One word more as to the importance of the skin in the animal economy, and that word a summary of its functions and principal vital attributes. The skin is a "sanitary commissioner," draining the system of its impurities; it is an energetic labourer, in that perpetual interchange of elements which in its essence constitutes life; it is a regulator of the density and fluidity of the blood; it performs the office of a lung in supplying the blood with oxygen and abstracting its carbon; it changes the crude organic elements of the blood, so as to render them capable of nutrition; it emulates the heart in giving speed to the circulating blood; it is the minister of the brain and spinal marrow in its properties of sensation; and it feeds and nourishes, and keeps in the highest operative condition, that part of the nervous system which is confided to its care. Viewing the skin in this way, and recognising its just claims to consideration as an important animal organ, we are led to the conclusion that the skin is a part of the digestive system, like the liver and kidneys, by virtue of its emunctory and nutritive powers; it is an appendage of the heart and a part of the system of circulation of the blood; it is a surface lang, a breathing organ; and it partakes of man's intellectual nature by its close connection with, and dependence on, the brain. In the lower animals the skin combines in itself alone the feeling, seeing, smelling, hearing, and judging organ,

The structure of the skin-with its drainage tubes requiring a free exit, its streams of blood seeking for oxygen from the air, its nerves demanding the contact and stimulus of the atmosphere-obviously points to the relation which should subsist between man and the external world-to the fact that his natural and intended state is one of nakedness. Certain portions of the skin in different parts of the world, and among different nations, are commonly exposed to the air, as Nature doubtless intended the whole body to be. Our face and hands; in women, the neck, and often the shoulders; among the Highlanders, the lower limbs-these portions of the body are naked, are unblushingly exposed, and, as we all know, without inconvenience. Who ever feared to take cold because his hands and his face were open to the free air of heaven? What lady ever complained of inconvenience resulting from her décolleté shoulders at an evening party or the opera, or even from the bitter draughts of night air that frequently close those entertainments? Who ever heard of a Highlander suffering from rheumatism in the knees? That charming friend and companion of our youthful dreams, Miss Jane Porter, who was always taking colds from the slightest exposure of her skin to the air, once said to her brother, who was a physician, "How I wish that my skin were all face!" "Try and make it all face," was his reply. And she partially succeeded; but for complete success she wanted the knowledge of the Turkish bath.

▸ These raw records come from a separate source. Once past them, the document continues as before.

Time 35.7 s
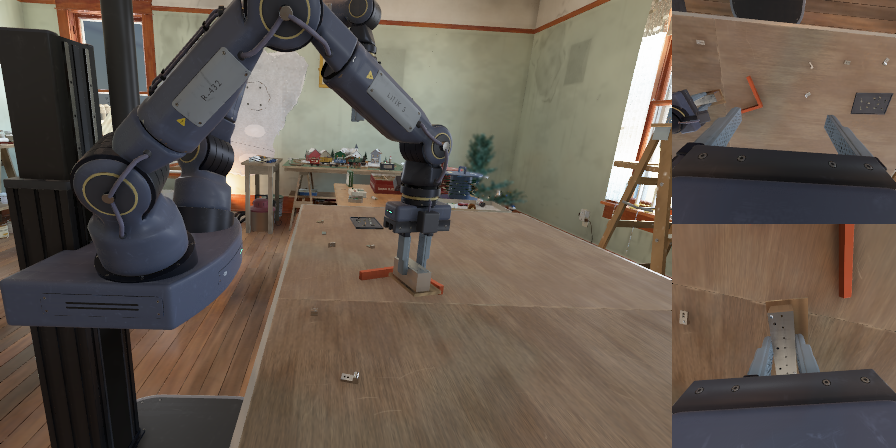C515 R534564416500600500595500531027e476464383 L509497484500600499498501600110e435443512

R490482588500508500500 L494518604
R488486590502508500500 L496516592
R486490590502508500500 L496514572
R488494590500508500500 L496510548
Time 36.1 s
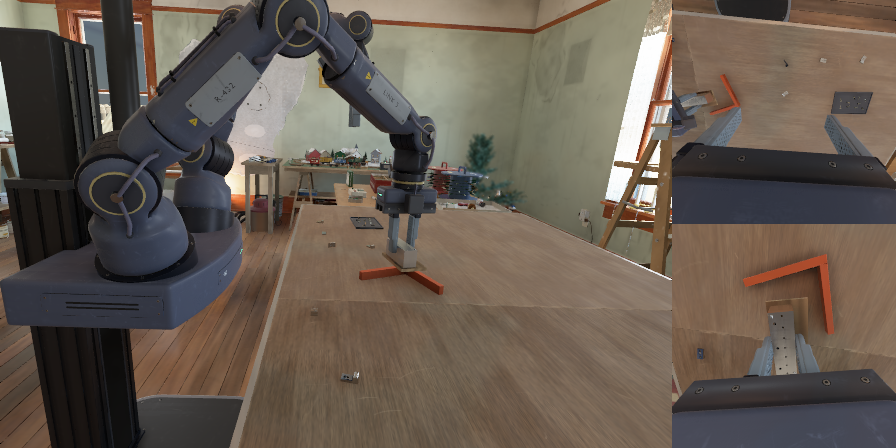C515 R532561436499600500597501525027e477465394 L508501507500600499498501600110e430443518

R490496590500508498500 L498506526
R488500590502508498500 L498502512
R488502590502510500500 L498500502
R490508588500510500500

The bath has the property of hardening and fortifying the skin, so as to render it almost insusceptible to the influence of cold. The feeling after quitting the Calidarium is one of defiance of cold; the bather has a longing for the cool air of the outer world, and with no other covering than his cotton mantle, a lawn or a terrace would be his chosen resort if the opportunity were within his reach.

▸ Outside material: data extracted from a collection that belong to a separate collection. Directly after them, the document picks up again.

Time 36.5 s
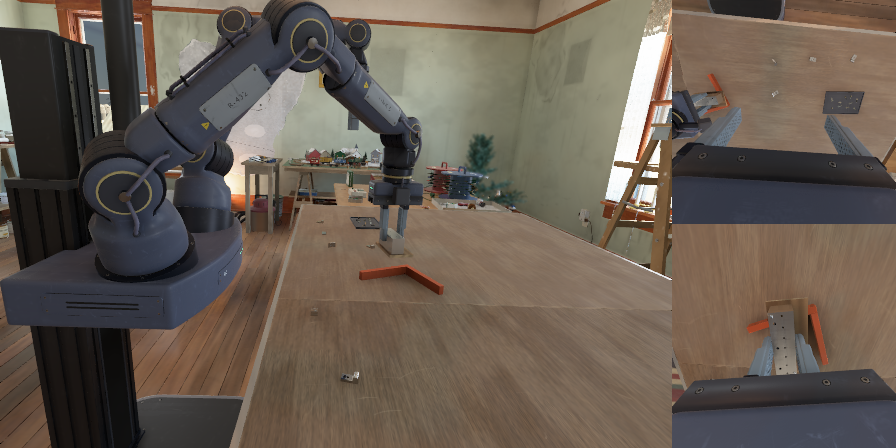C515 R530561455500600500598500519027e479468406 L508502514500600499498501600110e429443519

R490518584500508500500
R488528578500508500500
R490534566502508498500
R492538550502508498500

LONGEVITY ANd Vegetable DIET.-The more man follows nature, and is obedient to her laws, the longer will he live; the further he deviates from these, the shorter will be his existence. Instances of the greatest longevity are to be found among men who, from their youth, lived principally on vegetables, and who, perhaps, never tasted flesh. –HUFELAND.

A man who covers himself with costly apparel and neglects his mind, is like one who illuminates the outside of his house and sits within in the dark.